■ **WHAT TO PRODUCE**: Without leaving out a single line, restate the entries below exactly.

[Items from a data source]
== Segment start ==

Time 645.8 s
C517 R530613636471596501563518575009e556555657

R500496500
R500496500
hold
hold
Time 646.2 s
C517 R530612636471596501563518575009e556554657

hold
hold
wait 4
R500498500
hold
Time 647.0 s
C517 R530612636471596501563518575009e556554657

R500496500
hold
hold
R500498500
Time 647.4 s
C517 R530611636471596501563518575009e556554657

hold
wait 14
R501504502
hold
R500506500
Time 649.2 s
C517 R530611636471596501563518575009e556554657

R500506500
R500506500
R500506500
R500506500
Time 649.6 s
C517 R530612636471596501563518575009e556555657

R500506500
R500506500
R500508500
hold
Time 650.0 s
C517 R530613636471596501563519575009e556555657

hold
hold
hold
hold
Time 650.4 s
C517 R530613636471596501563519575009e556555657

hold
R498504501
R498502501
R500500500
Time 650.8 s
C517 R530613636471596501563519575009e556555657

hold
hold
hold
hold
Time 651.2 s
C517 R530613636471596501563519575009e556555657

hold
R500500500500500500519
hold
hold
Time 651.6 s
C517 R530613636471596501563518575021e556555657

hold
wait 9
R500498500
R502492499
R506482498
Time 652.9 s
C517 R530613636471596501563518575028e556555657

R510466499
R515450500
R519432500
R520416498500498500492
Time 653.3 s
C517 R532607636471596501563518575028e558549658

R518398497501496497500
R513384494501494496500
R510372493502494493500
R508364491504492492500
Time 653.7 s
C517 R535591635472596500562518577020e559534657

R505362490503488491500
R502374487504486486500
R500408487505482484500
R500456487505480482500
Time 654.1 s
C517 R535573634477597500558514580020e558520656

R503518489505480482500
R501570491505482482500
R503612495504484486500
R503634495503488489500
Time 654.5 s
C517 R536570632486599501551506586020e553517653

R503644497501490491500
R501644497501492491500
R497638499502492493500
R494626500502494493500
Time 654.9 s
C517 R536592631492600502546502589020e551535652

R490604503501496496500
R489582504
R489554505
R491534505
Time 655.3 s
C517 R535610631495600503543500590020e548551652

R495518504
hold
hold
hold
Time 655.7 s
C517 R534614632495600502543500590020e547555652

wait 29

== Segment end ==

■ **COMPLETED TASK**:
Time 645.8 s
C517 R530613636471596501563518575009e556555657

R500496500
R500496500
hold
hold
Time 646.2 s
C517 R530612636471596501563518575009e556554657

hold
hold
wait 4
R500498500
hold
Time 647.0 s
C517 R530612636471596501563518575009e556554657

R500496500
hold
hold
R500498500
Time 647.4 s
C517 R530611636471596501563518575009e556554657

hold
wait 14
R501504502
hold
R500506500
Time 649.2 s
C517 R530611636471596501563518575009e556554657

R500506500
R500506500
R500506500
R500506500
Time 649.6 s
C517 R530612636471596501563518575009e556555657

R500506500
R500506500
R500508500
hold
Time 650.0 s
C517 R530613636471596501563519575009e556555657

hold
hold
hold
hold
Time 650.4 s
C517 R530613636471596501563519575009e556555657

hold
R498504501
R498502501
R500500500
Time 650.8 s
C517 R530613636471596501563519575009e556555657

hold
hold
hold
hold
Time 651.2 s
C517 R530613636471596501563519575009e556555657

hold
R500500500500500500519
hold
hold
Time 651.6 s
C517 R530613636471596501563518575021e556555657

hold
wait 9
R500498500
R502492499
R506482498
Time 652.9 s
C517 R530613636471596501563518575028e556555657

R510466499
R515450500
R519432500
R520416498500498500492
Time 653.3 s
C517 R532607636471596501563518575028e558549658

R518398497501496497500
R513384494501494496500
R510372493502494493500
R508364491504492492500
Time 653.7 s
C517 R535591635472596500562518577020e559534657

R505362490503488491500
R502374487504486486500
R500408487505482484500
R500456487505480482500
Time 654.1 s
C517 R535573634477597500558514580020e558520656

R503518489505480482500
R501570491505482482500
R503612495504484486500
R503634495503488489500
Time 654.5 s
C517 R536570632486599501551506586020e553517653

R503644497501490491500
R501644497501492491500
R497638499502492493500
R494626500502494493500
Time 654.9 s
C517 R536592631492600502546502589020e551535652

R490604503501496496500
R489582504
R489554505
R491534505
Time 655.3 s
C517 R535610631495600503543500590020e548551652

R495518504
hold
hold
hold
Time 655.7 s
C517 R534614632495600502543500590020e547555652

wait 29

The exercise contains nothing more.